L’homme conduisait sans hâte, ralentissant à l’approche des virages, accélérant modérément dans les rares lignes droites. Ni la femme ni lui n’avaient prononcé une seule parole depuis que la voiture avait redémarré. La route avait fini par atteindre un plateau légèrement vallonné. La brume s’était dissipée, mais la pluie n’avait pas cessé. Peu soucieux lui-même d’amorcer une conversation, il se tourna vers le paysage : des prés cernés de haies, des bois épars, quelques fermes à toits de schistes tassées sous un ciel gris noir. Il se dit que cette pluie qui noyait tout était exactement ce dont il avait besoin. La marche l’avait un peu fatigué et il n’était pas désagréable d’être assis à l’arrière de cette voiture, à l’abri de la pluie, avec ces gens serviables mais discrets qui semblaient avoir oublié sa présence.

On entra dans un village et l’homme arrêta la voiture sur la place de l’église. La femme se retourna et lui demanda d’une voix grave s’il désirait descendre ici. Sans attendre sa réponse, elle lui proposa de venir jusqu’à leur maison non loin du village, pour se sécher et prendre une boisson chaude. Le temps était de plus en plus noir et le village semblait désert. Il accepta.

La voiture roulait à présent sur un étroit chemin de terre à travers les prés. Des vaches immobiles courbaient l’échine sous la pluie. Des gouttes perlaient au long des clôtures électriques. Des ornières profondes et remplies d’eau obligeaient parfois le conducteur à presque s’arrêter. La voiture tanguait alors comme une barque, puis repartait. Il vit enfin approcher de grands arbres nus d’où émergeait le toit d’une demeure qui semblait importante. C’était en effet une sorte de gentilhommière, mais proche encore de la ferme malgré sa tourelle et son crépi blanc, comme il s’en rencontre en ce pays.
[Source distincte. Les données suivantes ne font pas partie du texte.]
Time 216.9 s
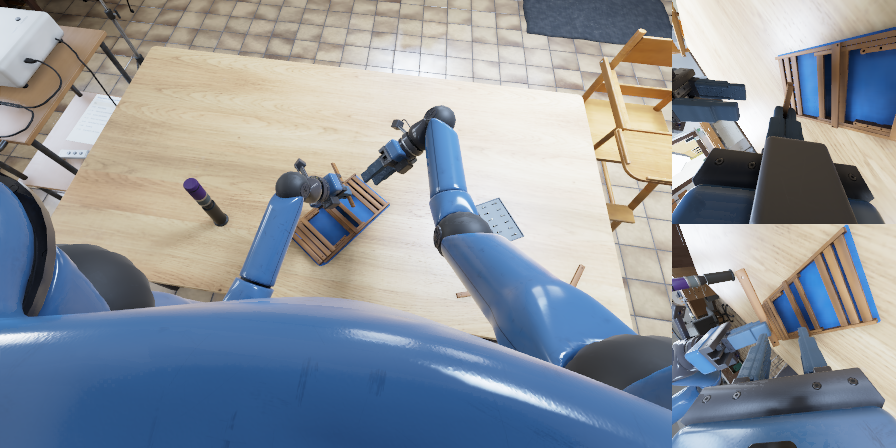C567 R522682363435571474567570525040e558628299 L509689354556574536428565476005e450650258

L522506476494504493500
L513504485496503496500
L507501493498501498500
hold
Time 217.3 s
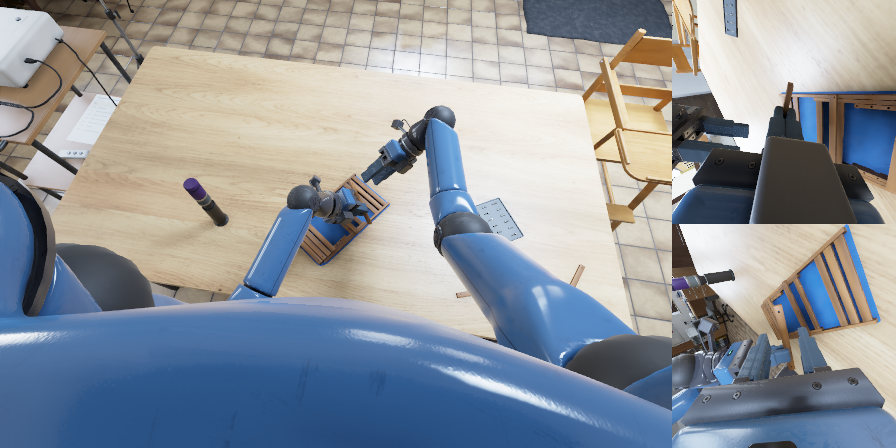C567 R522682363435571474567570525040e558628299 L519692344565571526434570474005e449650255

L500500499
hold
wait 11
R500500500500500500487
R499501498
Passée la grille d’entrée, une allée de terre conduisait à une cour où l’homme arrêta la voiture. Le silence se fit, martelé par les grosses gouttes qui tombaient des branches. Alors la femme ouvrit la portière et l’on sortit dans le vent mouillé. L’homme se dirigea vers la porte aux montants de granit et tira une grosse clé de sa poche. La porte s’ouvrit en grinçant un peu et ils entrèrent dans la pénombre de la maison qui sentait la cendre et l’humidité.
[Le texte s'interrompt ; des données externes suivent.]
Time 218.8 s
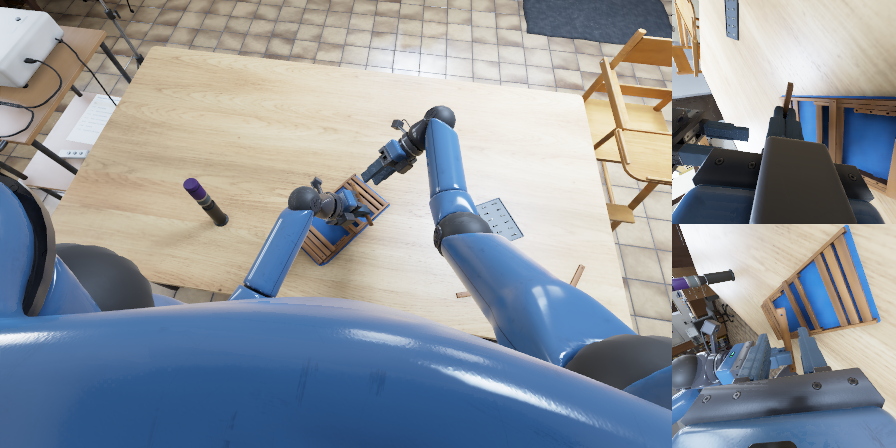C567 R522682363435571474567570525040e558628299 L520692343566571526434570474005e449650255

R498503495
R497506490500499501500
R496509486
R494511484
La femme alluma quelques lampes dans plusieurs coins d’une vaste pièce encombrée de vieux meubles, de livres et de tableaux. Une fenêtre donnait sur un jardin qui semblait se prolonger assez loin entre les arbres, derrière le rideau mouvant de la pluie. L’homme prit son manteau trempé et l’invita d’un geste à s’asseoir dans l’un des gros fauteuils de cuir usés, devant une cheminée de pierre. Puis il entreprit d’y rassembler quelques morceaux de bois sur des pages de journal chiffonnées qu’il enflamma d’une allumette. Le feu déploya ses ailes. Une boisson chaude fut proposée, mais l’on préféra finalement du whisky, sorti d’un placard encastré dans le mur. L’homme s’assit à son tour et la femme vint les rejoindre. Tous regardèrent un moment les flammes en silence. Puis l’homme se tourna vers lui et lui demanda dans un demi-sourire, s’excusant par avance de son indiscrétion, ce qu’il faisait sur la route par un temps pareil.